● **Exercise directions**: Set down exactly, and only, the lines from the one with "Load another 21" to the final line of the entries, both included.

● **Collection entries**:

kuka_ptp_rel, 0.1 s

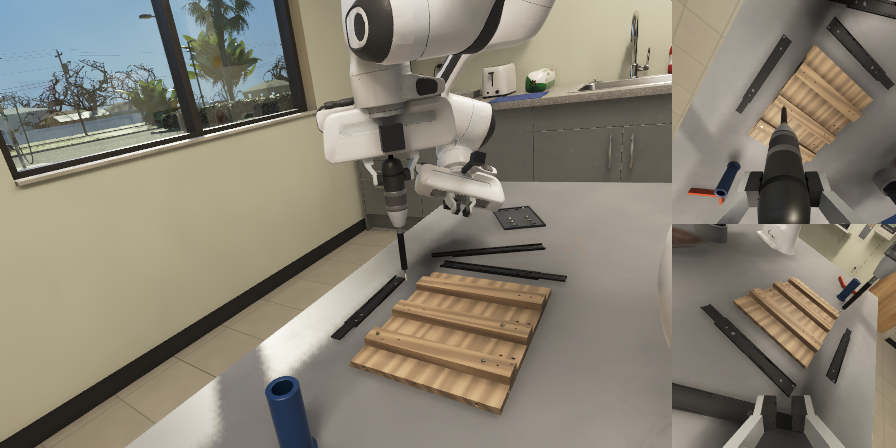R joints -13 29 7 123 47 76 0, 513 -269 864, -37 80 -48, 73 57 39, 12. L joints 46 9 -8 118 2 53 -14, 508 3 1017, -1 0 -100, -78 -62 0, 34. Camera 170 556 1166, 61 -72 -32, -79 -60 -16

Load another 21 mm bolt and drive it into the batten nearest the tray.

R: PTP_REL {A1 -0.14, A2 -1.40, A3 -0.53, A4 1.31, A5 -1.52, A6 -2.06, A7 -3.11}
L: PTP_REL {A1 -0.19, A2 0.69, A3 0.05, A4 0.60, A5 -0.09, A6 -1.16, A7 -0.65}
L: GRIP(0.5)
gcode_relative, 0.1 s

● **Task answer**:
Load another 21 mm bolt and drive it into the batten nearest the tray.

R: PTP_REL {A1 -0.14, A2 -1.40, A3 -0.53, A4 1.31, A5 -1.52, A6 -2.06, A7 -3.11}
L: PTP_REL {A1 -0.19, A2 0.69, A3 0.05, A4 0.60, A5 -0.09, A6 -1.16, A7 -0.65}
L: GRIP(0.5)
gcode_relative, 0.1 s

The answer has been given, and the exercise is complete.